Extended Data Fig. 8. (A, B) Neutralization coverage (defined by PT50 > 600) (averaged to viruses) and (C, D) geometric mean predicted serum ID50 (PT50) titer against viruses circulating in each of the AMP trials for the bnAb regimen PGT121LS + PGDM1400LS + VRC07-523LS 20 + 20 + 20 mg/kg delivered intravenously every 16 weeks and evaluated in study cohorts of the same sizes as the AMP trials.

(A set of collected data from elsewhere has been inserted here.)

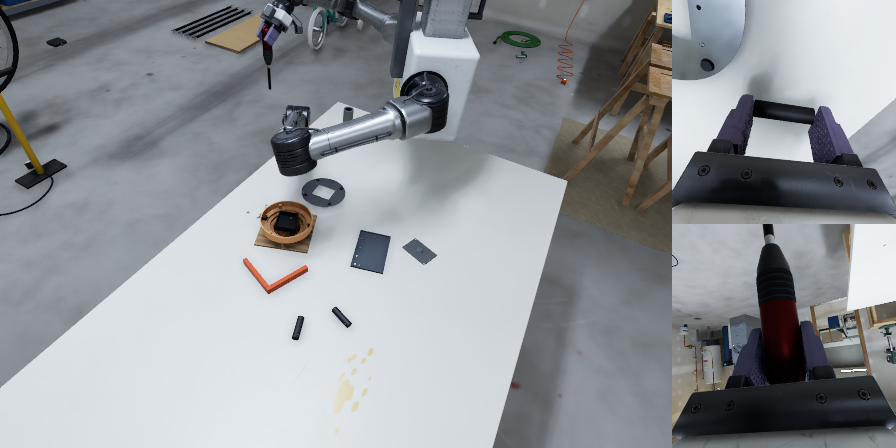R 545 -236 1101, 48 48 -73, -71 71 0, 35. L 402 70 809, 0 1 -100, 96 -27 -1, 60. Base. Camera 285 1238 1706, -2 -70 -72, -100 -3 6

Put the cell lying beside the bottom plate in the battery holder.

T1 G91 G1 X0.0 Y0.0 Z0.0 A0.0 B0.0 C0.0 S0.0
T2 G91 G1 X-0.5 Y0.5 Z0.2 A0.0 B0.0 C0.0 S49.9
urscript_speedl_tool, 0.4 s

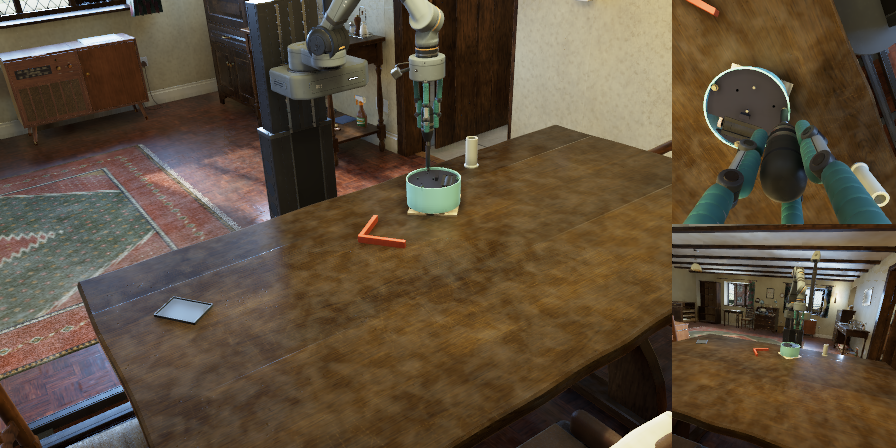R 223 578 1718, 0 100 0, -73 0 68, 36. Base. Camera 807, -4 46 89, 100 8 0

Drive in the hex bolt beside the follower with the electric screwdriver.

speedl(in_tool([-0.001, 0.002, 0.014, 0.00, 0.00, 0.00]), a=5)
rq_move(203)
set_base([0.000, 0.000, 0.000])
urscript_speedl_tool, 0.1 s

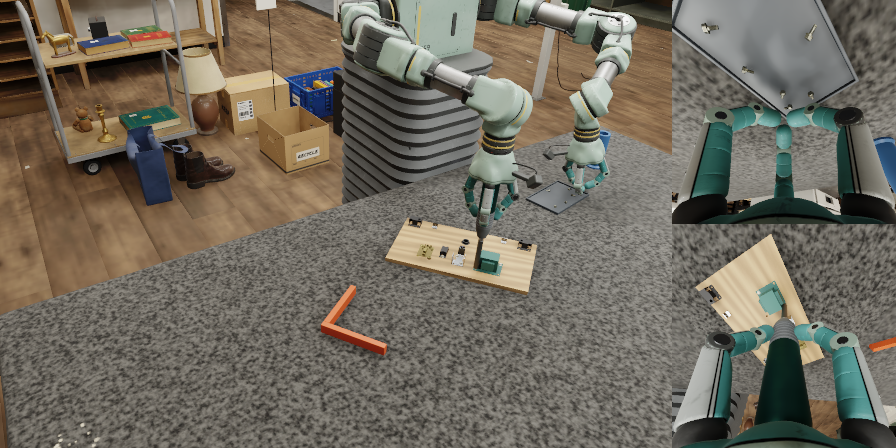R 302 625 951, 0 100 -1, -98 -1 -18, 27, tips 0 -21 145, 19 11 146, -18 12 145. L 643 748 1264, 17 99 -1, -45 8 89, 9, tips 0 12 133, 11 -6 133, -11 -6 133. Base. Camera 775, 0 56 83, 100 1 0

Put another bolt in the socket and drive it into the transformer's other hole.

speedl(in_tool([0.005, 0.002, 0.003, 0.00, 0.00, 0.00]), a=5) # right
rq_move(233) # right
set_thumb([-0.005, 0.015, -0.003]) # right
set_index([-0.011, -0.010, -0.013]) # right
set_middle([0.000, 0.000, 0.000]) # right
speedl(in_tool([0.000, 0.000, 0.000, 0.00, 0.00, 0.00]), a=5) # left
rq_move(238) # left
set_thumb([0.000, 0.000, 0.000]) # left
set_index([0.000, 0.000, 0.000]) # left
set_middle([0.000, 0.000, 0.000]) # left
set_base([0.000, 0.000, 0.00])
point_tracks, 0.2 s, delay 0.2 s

In (A, B), the tables below each plot provide the neutralization coverage averaged to viruses and averaged over the given time frame. A virus exposure was considered covered by 1-active, 2-active, or 3-active bnAbs if the coverage threshold (PT50 > 600) is achieved by at least 1, at least 2, or all 3 bnAbs. All predictions were made under the scenario that PGT121LS and PGDM1400LS have 2.5-times higher half-lives as PGT121 and PGDM1400, based on modeling of observed serum concentration data of PGT121 and PGDM1400^,. For each bnAb regimen, geometric mean PT50 at each time-point was calculated as the geometric mean of predicted serum concentration across bnAb recipients at each time-point during steady state (simulated based on population PK modeling of each bnAb as described in Methods) divided by the geometric mean of bnAb drug product IC50 across viruses circulating in the designated AMP trial, that is (a, c) the m = 47 viruses acquired by n = 29 703/081 (Sub-Saharan Africa) placebo recipients; (b, d) the m = 70 viruses acquired by n = 35 704/085 (Americas + Switzerland) placebo recipients. The PT50 of the triple-bnAb regimen was calculated using the Bliss-Hill interaction model of the individual bnAb PT50 titers.

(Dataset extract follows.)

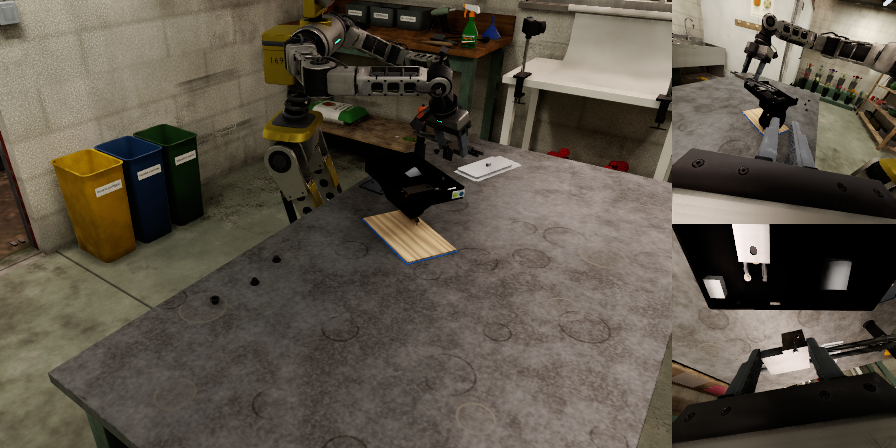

Extended Data Fig. 9. Predicted serum ID50 titer (PT50)-predicted prevention efficacy over time in the context of viruses circulating in each of the AMP trials for the bnAb regimen PGDM1400LS + PGT121LS + VRC07-523LS at 20 + 20 + 20 mg/kg or 40 + 40 + 40 mg/kg, delivered intravenously every 16 weeks and evaluated in study cohorts of the same sizes as the AMP trials.

Solid line: median. Shaded area: 95% prediction interval. Predictions made under the scenario that PGT121LS and PGDM1400LS have 2.5-times higher half-lives as PGT121 and PGDM1400, using observed serum concentration data^,. The viruses circulating in each trial are: (a) the m = 47 viruses acquired by n = 29 703/081 (Sub-Saharan Africa) placebo recipients; (b) the m = 70 viruses acquired by n = 35 704/085 (Americas + Switzerland) placebo recipients. The PT50 of the triple-bnAb regimen was calculated using the Bliss-Hill interaction model of the individual bnAb PT50 titers.